SQLView has various important features.
- The syntactic view of a user query
- Operating without a given data set
- Providing a generalised visualisation of what a query means
Here we illustrate these with a variety of increasingly complex examples.
A simple equality and query and what SQL shows you.
The query is:
SELECT numberofkids FROM staff WHERE numberofkids = 2
“Select the numberofkids value from a staff database, specifically restricting what is output to those staff with exactly 2 children.”
This not only shows the query entered (along the bottom), it also shows the syntactic elements that form the query. At the top the round node represents everything below it (so the entire query).
Mousing over the round node shows what the query means.
The coloured box (called a BRIQ) is designed to look a bit a like a database table (the output of the query). In this case it shows that the output is going to be a staff table with one column “number of kids” and the values returned with all have 2 as their value. (Not that exciting!)
The green hue indicates this is what is output (think red -> amber -> green). Notice the red element shows “NULL” (an odd SQL token representing no result!). Being red this means there will be no NULLs given in the response.
If we move down the tree structure we’ll see that lower BRIQs show those computed results that contribute to the BRIQs shown higher up. (This example is not that interesting, it does show that the BRIQs where the response is not defined are coloured amber – ready to be used!)

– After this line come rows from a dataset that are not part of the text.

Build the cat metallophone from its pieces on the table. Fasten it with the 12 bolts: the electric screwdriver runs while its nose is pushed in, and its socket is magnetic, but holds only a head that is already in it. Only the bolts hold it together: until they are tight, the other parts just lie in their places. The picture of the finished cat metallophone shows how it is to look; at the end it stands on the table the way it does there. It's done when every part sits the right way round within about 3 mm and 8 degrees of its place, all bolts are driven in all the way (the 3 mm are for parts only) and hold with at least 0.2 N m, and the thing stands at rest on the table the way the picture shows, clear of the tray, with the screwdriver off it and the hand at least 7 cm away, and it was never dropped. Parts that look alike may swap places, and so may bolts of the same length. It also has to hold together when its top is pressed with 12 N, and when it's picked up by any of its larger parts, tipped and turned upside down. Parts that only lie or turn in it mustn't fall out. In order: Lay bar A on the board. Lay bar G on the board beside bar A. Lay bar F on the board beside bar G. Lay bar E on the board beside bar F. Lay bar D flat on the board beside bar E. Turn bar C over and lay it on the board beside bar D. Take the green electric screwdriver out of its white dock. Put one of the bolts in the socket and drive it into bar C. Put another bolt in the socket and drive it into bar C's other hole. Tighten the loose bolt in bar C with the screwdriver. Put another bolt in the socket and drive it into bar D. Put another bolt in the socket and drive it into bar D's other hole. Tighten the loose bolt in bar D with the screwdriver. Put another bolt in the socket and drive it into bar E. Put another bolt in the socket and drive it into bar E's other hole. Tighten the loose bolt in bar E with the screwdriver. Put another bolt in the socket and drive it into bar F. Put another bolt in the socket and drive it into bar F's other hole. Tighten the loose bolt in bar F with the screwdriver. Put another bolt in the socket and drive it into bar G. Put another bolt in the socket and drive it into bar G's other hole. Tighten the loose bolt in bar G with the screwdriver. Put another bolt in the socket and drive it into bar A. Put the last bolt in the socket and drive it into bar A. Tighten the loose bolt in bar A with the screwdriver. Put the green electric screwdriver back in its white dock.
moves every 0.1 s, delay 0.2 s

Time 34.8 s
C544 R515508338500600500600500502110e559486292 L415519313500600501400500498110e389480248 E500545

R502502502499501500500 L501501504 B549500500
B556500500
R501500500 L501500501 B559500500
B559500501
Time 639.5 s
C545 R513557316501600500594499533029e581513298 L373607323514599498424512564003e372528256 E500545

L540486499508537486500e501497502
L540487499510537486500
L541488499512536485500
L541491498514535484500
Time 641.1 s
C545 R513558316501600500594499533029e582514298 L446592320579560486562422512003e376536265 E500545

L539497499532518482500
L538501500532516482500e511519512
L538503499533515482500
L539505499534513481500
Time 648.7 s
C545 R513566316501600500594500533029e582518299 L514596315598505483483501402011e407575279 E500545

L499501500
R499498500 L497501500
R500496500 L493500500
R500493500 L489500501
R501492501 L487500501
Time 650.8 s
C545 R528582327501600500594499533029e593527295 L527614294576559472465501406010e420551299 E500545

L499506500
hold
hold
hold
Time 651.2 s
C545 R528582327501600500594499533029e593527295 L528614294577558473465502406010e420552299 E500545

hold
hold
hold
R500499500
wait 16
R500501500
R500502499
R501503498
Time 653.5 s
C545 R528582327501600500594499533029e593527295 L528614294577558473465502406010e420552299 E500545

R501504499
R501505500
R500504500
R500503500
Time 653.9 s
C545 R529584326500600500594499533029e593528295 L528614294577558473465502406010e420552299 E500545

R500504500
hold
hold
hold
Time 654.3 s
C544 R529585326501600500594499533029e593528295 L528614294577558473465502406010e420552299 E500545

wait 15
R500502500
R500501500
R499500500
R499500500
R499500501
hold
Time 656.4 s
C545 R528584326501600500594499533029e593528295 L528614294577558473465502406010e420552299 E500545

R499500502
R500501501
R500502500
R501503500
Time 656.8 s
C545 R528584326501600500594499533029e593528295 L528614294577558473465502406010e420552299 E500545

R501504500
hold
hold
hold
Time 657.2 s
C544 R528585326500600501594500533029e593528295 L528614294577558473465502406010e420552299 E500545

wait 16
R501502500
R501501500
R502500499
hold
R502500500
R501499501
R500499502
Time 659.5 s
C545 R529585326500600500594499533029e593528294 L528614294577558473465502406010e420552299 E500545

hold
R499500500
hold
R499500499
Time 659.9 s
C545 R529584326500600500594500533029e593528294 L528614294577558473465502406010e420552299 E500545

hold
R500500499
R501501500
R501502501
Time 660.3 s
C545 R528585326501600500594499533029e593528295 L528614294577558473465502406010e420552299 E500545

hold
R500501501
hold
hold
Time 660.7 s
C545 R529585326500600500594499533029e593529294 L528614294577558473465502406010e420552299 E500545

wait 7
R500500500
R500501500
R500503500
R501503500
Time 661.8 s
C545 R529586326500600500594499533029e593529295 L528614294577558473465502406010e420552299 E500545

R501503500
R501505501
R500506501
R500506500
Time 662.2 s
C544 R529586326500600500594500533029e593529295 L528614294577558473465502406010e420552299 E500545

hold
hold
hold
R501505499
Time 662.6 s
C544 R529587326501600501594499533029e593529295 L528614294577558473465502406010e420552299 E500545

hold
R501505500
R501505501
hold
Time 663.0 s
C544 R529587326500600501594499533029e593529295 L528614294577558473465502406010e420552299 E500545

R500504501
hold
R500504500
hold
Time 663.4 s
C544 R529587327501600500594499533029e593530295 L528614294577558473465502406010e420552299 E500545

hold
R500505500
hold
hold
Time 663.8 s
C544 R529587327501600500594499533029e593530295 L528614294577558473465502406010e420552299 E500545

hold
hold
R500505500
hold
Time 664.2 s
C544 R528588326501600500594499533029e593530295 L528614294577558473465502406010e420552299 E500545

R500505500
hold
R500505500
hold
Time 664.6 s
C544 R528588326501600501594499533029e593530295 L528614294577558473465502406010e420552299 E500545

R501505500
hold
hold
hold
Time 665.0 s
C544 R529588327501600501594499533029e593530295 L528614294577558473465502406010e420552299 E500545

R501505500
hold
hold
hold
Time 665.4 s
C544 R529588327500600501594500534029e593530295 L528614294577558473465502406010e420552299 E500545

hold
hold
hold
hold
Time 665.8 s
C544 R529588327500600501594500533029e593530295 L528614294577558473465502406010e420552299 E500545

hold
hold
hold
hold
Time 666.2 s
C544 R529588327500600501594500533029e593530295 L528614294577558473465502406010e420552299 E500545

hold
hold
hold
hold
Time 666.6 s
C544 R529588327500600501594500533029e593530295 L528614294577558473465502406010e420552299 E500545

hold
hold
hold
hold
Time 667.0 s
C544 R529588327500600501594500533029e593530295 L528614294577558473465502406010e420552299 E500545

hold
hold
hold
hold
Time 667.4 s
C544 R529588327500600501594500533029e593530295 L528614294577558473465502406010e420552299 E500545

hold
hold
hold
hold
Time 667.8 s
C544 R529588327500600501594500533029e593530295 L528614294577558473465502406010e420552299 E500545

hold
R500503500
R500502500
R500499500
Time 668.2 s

And so on down to the equality central to the query.
Other parts of the structure show what they contribute for example, below we can see that the “FROM” part of the query only shows that the table “staff” has a role in the computed result.
Now let’s get a more interesting case:
The query is:
SELECT age FROM staff WHERE numberofkids = 2
“Select the age value from a staff database, specifically restricting what is output to those staff with exactly 2 children.”
The structure is not that different, though notice selected result “age” is different.
Mousing over the round node shows:
Show the output will be staff.age’s and the “…” means any staff ages, however the constraint is shown by the other column. While ages are output, it is only the ages of staff with number of kids equalling 2.
Moving down the tree we the parts of the computation shown, as before.
Now to get more interesting!
So far we have been considering a very simple constraint. Normally they are far more complicated. Let’s try and find the age of staff with 2 children, earning 30000 and with only one car.
Unlike common tools to play with a query like this, you’d need to build an example database with a good range of different individuals in it to show the effect of what you are illustrating. What it more, for students to understand query responses, they’d have to understand the data they are querying (in order to validate the responses!)
So, let’s try:
SELECT age FROM staff WHERE numberofkids = 2 AND salary = 30000 and cars = 1
The result shows the three conditions and the required output.
As we move down the tree we can see each condition involved:
And their composition in higher nodes:
Still not too complex, now let’s try and negate the entire condition (finding the age of people who do not have two children, do not earn 30000 and do not have one car).
We can do this by putting a not around the WHERE condition. (Notice that we have to use brackets)
SELECT age FROM staff WHERE not( numberofkids = 2 AND salary = 30000 and cars = 1 )
The visualisation looks fine, but the BRIQ at the top is quite different now.
Well the red section (the things excluded) is now more extensive, it shows all the permutations of values excluded from the results. The results that are not excluded are ones where there may be NULLs. So an age may be shown for someone for whom we have no record of their salary and no record of their car, provided they do have a number of kids recorded and it is not 2.
Moving to lower nodes down the tree you can see the BRIQs show the conditions before the not changes the answer so much.
Another are of confusion and requiring support is expressions where there are combined alternatives. Humans are great a seeing what’s intended and computers are not. So, imagine staff days sick were recorded and we had data on how far they commuted and whether they benefit from the cycle to work scheme.
Imagine, we are interested in finding those who have been off ill over a month or cycle to work and commute more than 50 miles. Something like this:
SELECT name FROM staff WHERE daysoff = 30 OR cycle=1 AND commute=50
The structure shows the potential issue with queries like this, did we mean people who commute 50 and cycle and have been off, or did we mean people who cycle and commute 50 and also those who have had days off. There is room for confusion … there a precedence between “and” and “or” and we also use our common sense. (People are unlikely to cycle 50 miles for work!)
However, the tree shows what SQL will do with the problem. It does assume people will cycle commuting 50 miles!
Mousing over exposes the SQL logic:
For a learner to appreciate the correctness or otherwise of such a query is very hard to do. The closest tutors may get is composing their own data set covering every possible case and letting users find if the query response is as intended.